Fig. 2 is a flowchart of a method of generating a summary of an audio/visual data stream.
DETAILED DESCRIPTION OF EMBODIMENTS OF THE INVENTION With reference to Figure 1, the apparatus 100 comprises an input terminal 102 for input of an audio/visual data stream into a shot detector 110. The output of the shot detector 110 is connected to a determining means 112. The output of the determining means 112 is connected to the input of a first selector 113. The output of the first selector 113 is connected to the input of an extractor 114. The output of the extractor 114 is connected to the input of a second selector 116. The output of the second selector 116 is connected to the input of a summary generator 118. The summary generator 118 outputs a summary via an output terminal 120 to a display such as a television or other display means.
Operation of the apparatus of Figure 1 will now be described in detail with reference to Figure 2. An audio/visual data stream is received on the input terminal 102 (step 202) and is input into the shot detector 110. The audio/visual data stream comprises a plurality of consecutive frames having audio and visual properties. The audio/visual data stream may be available, either on local storage, received from a broadcast channel, or downloaded from the internet and may, for example, be representative of a racquet sport such as a tennis, badminton, squash, table tennis etc. The shot detector 110 detects a plurality of shots of the audio/visual data stream (step 204). This is achieved by the shot detector 110 comparing the visual properties of each frame of the audio/visual data stream with the visual properties of a relative subsequent frame of the data stream and determining a plurality of shots comprising a plurality of consecutive frames for which compared visual properties are similar. In other words, the shot detector 110 uses the visual properties of the frames to detect sudden changes in the visual properties of consecutive frames. The sudden changes in the visual properties may be, for example, sudden changes in the sets of histogram of the original colour spaces such as sudden changes in the original YCbCr colour space (the family of color spaces used in video systems, where Y is the luminance component and Cb and Cr are the blue and red chrominance components). The sudden changes in the visual properties correspond to transitions between shots in the data stream.
The shot detector 110 outputs the detected plurality of shots of the audio/visual data stream to the determining means 112. The determining means 112 determines a plurality of segments of the audio/visual data stream, each segment comprising a plurality of the shots of the data stream having similar visual properties (step 206), the plurality of the shots not necessarily all being consecutive. In other words, the determining means 112 clusters together visually similar shots to form a segment. For example, the determining means 112 clusters together two shots of the data stream if the difference between the visual properties of the two shots is below a predetermined value to form a segment.

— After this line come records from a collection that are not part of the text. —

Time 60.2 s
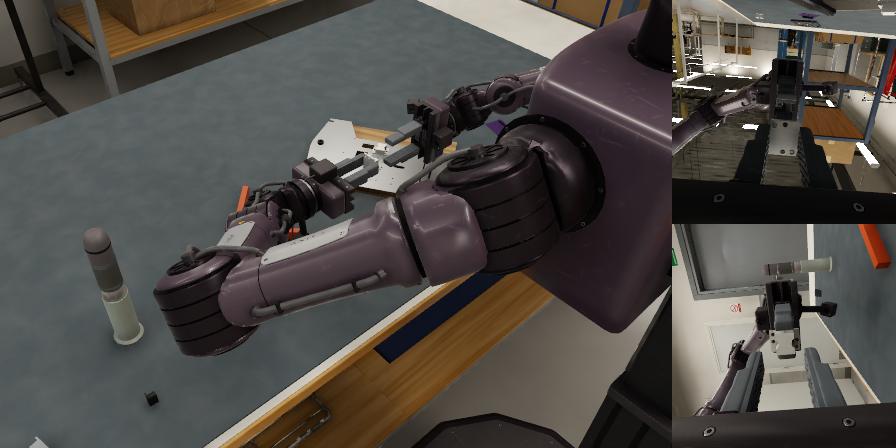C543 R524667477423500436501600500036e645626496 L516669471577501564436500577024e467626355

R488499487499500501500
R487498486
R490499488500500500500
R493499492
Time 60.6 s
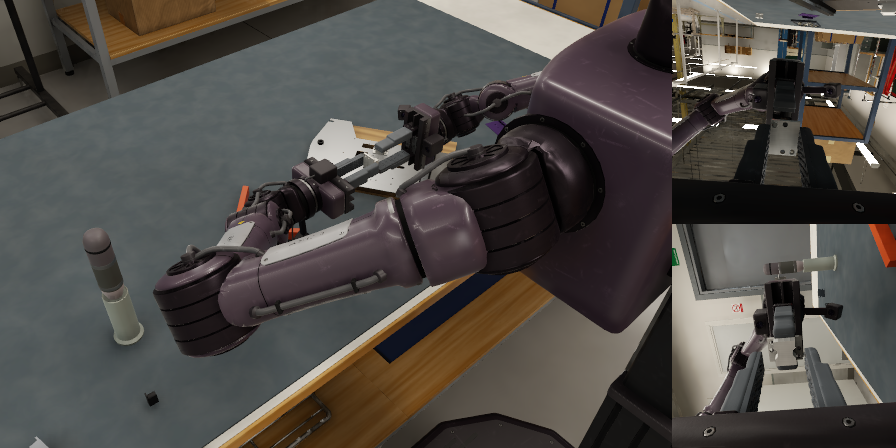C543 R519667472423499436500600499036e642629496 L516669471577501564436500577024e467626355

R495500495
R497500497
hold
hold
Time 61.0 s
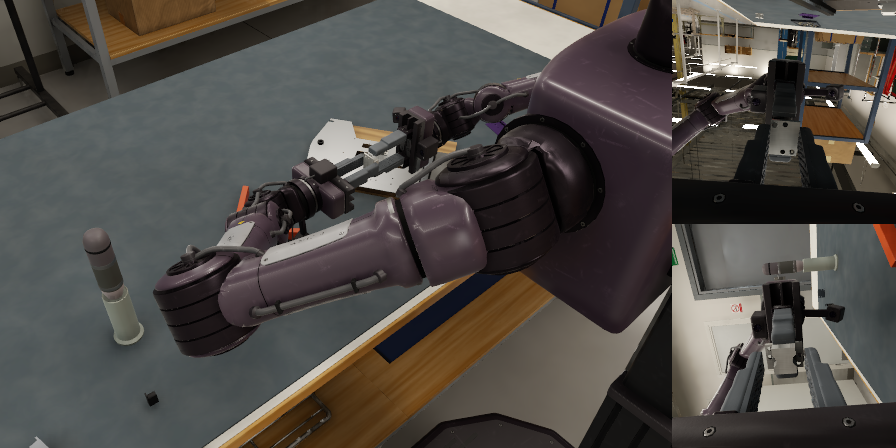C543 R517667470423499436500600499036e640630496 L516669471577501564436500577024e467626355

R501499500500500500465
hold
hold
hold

The visual properties are, for example, at least one of dominant colour, colour structure, colour layout, colour hue histogram, luma histogram, edge histograms, average histogram change and average pixel change. The visual properties may also include the content of each of the shots and the determining means 112 may detect and analyse the content of each of the plurality of shots. The content, for example, includes court lines detected in the frames, tennis ball drops detected in the frames, faces detected in the frames or any other content.
The determining means 112 outputs the determined plurality of segments to the first selector 113.

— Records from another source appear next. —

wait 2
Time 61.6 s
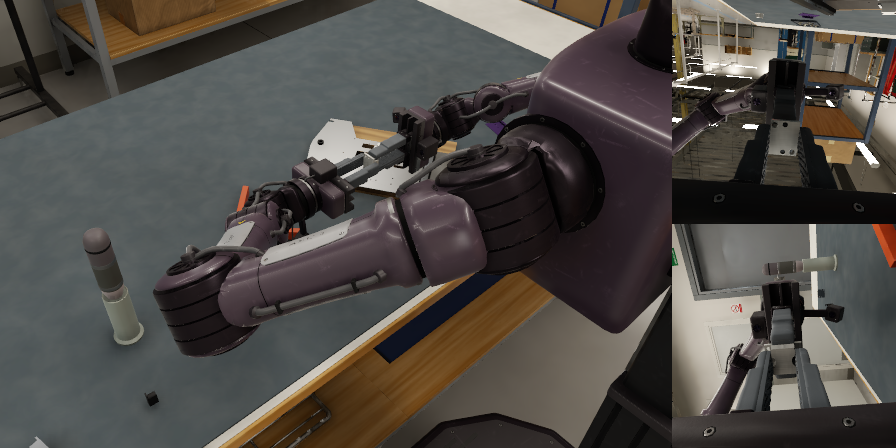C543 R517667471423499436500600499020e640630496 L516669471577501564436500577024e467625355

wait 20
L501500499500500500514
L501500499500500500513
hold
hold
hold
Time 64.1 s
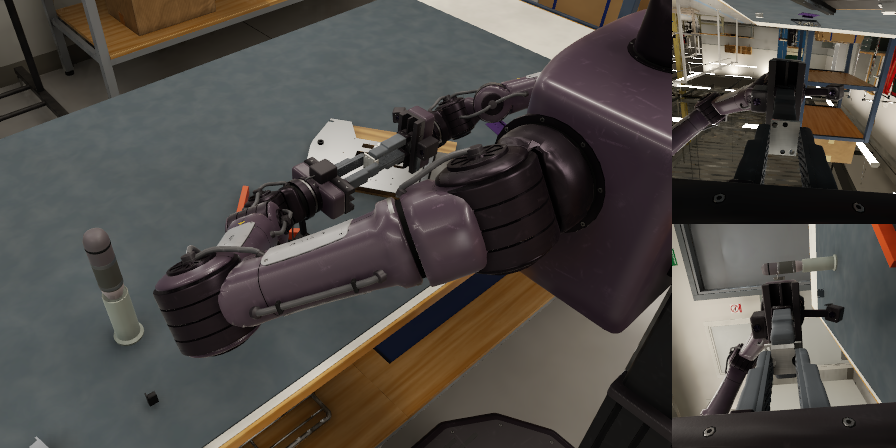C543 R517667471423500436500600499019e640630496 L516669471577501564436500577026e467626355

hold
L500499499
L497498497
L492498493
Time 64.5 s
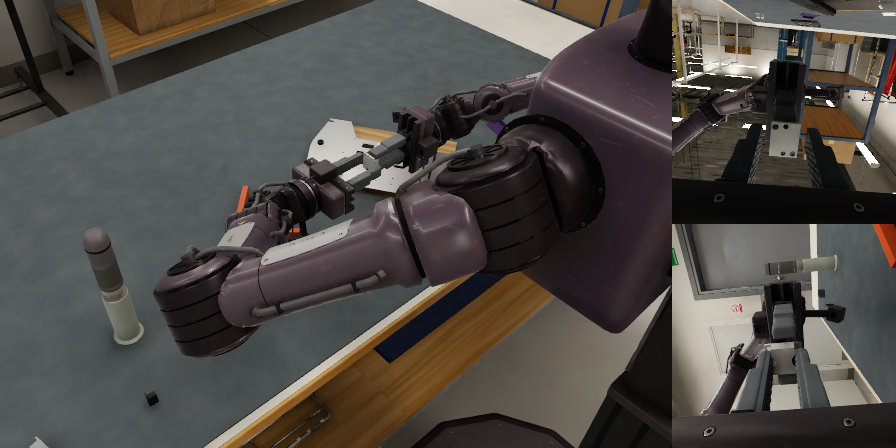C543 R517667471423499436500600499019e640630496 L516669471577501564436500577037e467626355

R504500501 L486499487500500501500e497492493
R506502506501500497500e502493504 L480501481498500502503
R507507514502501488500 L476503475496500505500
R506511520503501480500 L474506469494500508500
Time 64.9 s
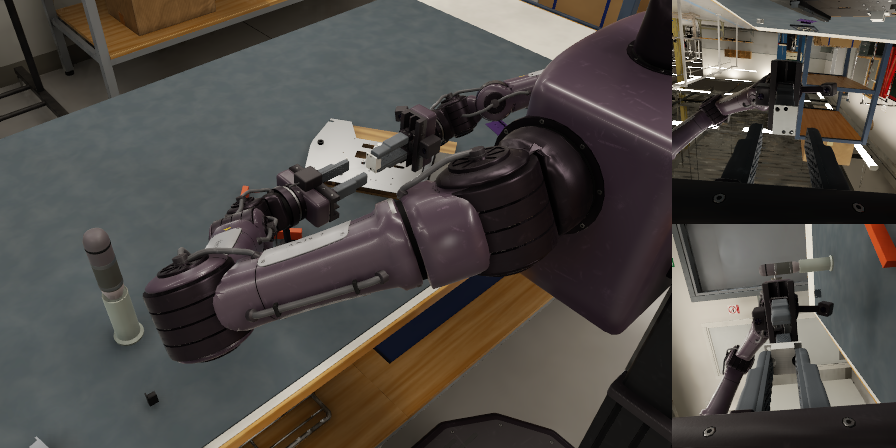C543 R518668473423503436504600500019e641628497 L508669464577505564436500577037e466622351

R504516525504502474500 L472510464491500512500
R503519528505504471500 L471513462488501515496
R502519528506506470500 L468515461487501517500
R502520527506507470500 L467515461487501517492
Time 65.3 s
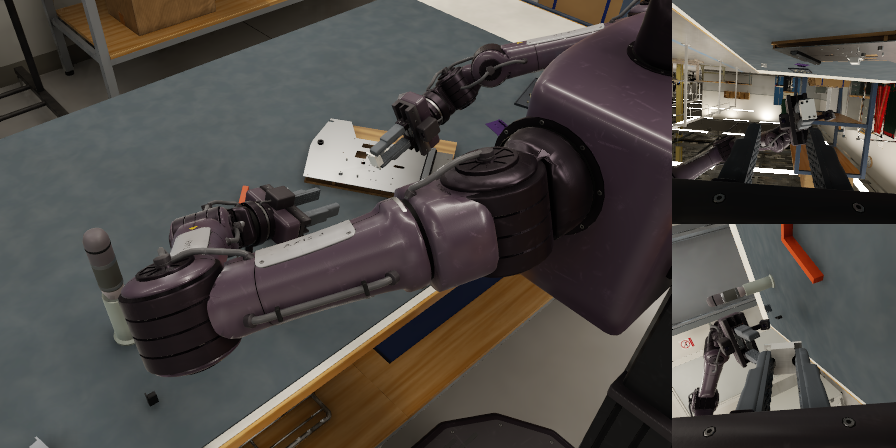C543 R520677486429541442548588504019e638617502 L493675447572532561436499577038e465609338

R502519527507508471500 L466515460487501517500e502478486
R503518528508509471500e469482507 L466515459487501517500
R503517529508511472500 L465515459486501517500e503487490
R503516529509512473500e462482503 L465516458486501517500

The first selector 113 selects one segment of the determined plurality of segments (step 208). For example, the first selector 113 selects the longest segment of the determined plurality of segments. In this way, the first selector 113 selects the biggest cluster of similar shots. In some instances, the longest segment may indicate one of more interest or one which is more eventful. In the case of the data stream being representative of a racquet sport, the selected segment may, for example, correspond to rallies since the shots that correspond to rallies are visually very similar and are also the most frequently occurring shots in the broadcast of a racquet sport.
The first selecting means 113 outputs the selected segment to the extractor 114.

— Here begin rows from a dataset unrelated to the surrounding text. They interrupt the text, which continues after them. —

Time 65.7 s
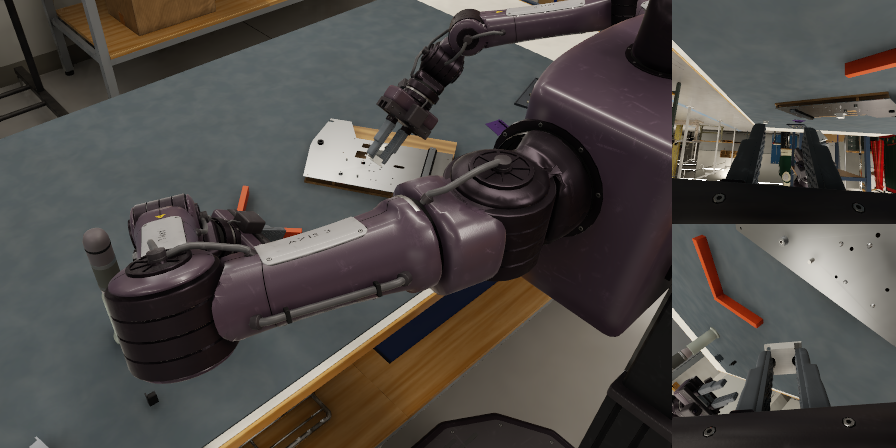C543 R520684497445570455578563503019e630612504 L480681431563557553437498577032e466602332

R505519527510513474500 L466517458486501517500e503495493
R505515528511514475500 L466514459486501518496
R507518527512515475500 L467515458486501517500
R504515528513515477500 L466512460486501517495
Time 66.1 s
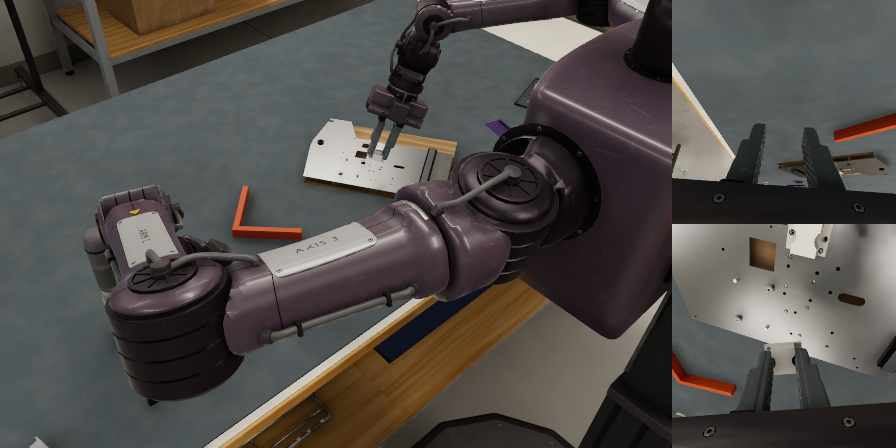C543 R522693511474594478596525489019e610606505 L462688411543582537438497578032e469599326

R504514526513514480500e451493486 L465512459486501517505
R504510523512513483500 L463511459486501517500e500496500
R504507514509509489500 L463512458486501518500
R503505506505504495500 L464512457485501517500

The extractor 114 extracts, for each shot of the selected segment of the data stream, the audio in a plurality of consecutive frames which occur after the end of the shot (step 210). The extractor 114 disregards the audio during the shots. In other words, the extractor 114 extracts the audio power features in the intervals between the shots of the selected segment. By extracting the audio in a plurality of consecutive frames which occur after the end of the shots, the extractor 114 only extracts the audio between the start and the extended end of each interval. This captures, for example, the natural delay in the audience response. In one embodiment, the extractor 114 extracts the audio by calculating, for each shot of the selected segment of the data stream, the audio power of a plurality of consecutive frames which occur after the end of the shot for a predefined frequency band. The predefined frequency band may be predefined as a certain part of the frequency spectrum (for example, a frequency band of 1 to 5 kHz). In this case, the extractor 114 only calculates the audio in the plurality of consecutive frames which occur after the end of the shot for that part of the frequency spectrum. By frequency filtering the extracted audio in this way, the influence of the different types of audio in the audio/visual data stream is better analysed. For example, low frequency bands convey the general audio power, bands with slightly higher frequencies typically convey information about the human voice (for example, the voice of the commentator) and bands with even higher frequencies convey information regarding the general noise made by audience. Alternatively, the frequency band may be predefined as the whole of the frequency spectrum (i.e. all frequencies). In this case, the extractor 114 calculates the audio in the plurality of consecutive frames which occur after the end of the shot for the whole of the frequency spectrum (i.e. for all frequencies). This calculated audio is the global audio power.
The extractor 114 outputs the extracted audio to the second selector 116. The second selector 116 selects at least one of the shots based on the extracted audio (step 212). For example, the second selector 116 selects at least one of the shots, wherein the audio power of the plurality of consecutive frames which occur after the end of the at least one of the shots for the predefined frequency band exceeds a threshold.
In this way, the shots that provoked a more intense response are determined. These shots are most likely to be more interesting to the audience or the commentator. The threshold may be predetermined and can be set by the user or adjusted automatically in response to a user's response to a level as desired to include more or less interesting highlights.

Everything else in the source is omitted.